The story is clearly a send-up of Harry Potter, from the magic school to the trio of friends, from the smarmy, pureblood rival and the vaguely amoral headmaster to the villain with a strange and mysterious tie to the Chosen hero. However, it’s also a brilliant homage of the great tropes and twists of the classics of early-millenium Harry/Draco fanfic. I kept being reminded of different stories I’d read back in the day as I tore through the book. The tense alliance between rivals; the sexy, smartass pureblood looking damn fine in tight pants; the questionable morality of the mentor figures; the hero’s obsession with the rival character’s whereabouts (oh wait, that’s just Half-Blood Prince). It gave me flashbacks to everything from Aja’s Love Under Will and Maya’s Underwater Light to Rhysenn’s Irresistible Poison and SilviaKundera’s Deus Ex Machina. (If this has made you nostalgic, there are links to a ton of the late greats of H/D’s yesteryear here, and most of the ones with broken Geocities links—bless—are also on AO3.)

And with a racially diverse cast with multiple queer characters, it blends all the beautiful parts of those fanfics into a story that also appeals to current-day feminist sensibilities, rather than falling into the rightly-scorned “two cis white dudes kiss, but they aren’t gay, they just love each other – and also everyone else is unimportant or evil, especially women” trope.

Don’t get me wrong, though—it doesn’t feel derivative in the derogatory sense of the word.

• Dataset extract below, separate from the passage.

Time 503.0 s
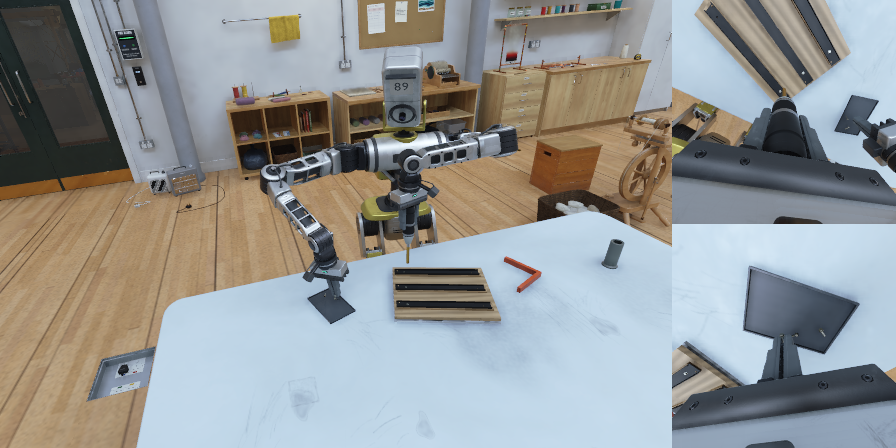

Although it’s easy to draw parallels between the two, Carry On certainly stands on its own in that the characters and the plot are quite different from those of Harry Potter, and that it could easily be enjoyed by someone who is (somehow) totally unfamiliar with the Potter books. I just think that it’s best enjoyed with a working knowledge of both the Harry Potter books and its fandom.

carry_on_spinoff__spanMy only complaint about it is that I wish Rowell had made Simon explicitly bisexual rather than having him finish the story identifying as gay, given that he had previously been in a long-term relationship with Agatha. However, I can rationalize this on two fronts—first, it could be argued that Simon’s apathy about being with Agatha was that he was with her because he felt he was supposed to be, rather than being attracted to her, or that he was still figuring things out when they began dating. Secondly, Simon is, in the end, a kind of douchey, out-of-touch-with-his-emotions teenage boy, and possibly doesn’t have the most progressive understanding of how the spectrum of sexuality works, or that it isn’t a binary.

While I liked Fangirl and appreciated its respectful and fun portrayal of what being a member of fandom is like, Carry On is a love letter to fandom in a completely different (and, in my opinion, superior) way. It gives me a warm and fuzzy feeling in my soul every time I think about it, and I can’t recommend it strongly enough.

Also, if you wanna get really intertextual, baby, ooh yeah, there is already (impressively, since it’s been out less than a month) a Carry On section on the AO3. Bless.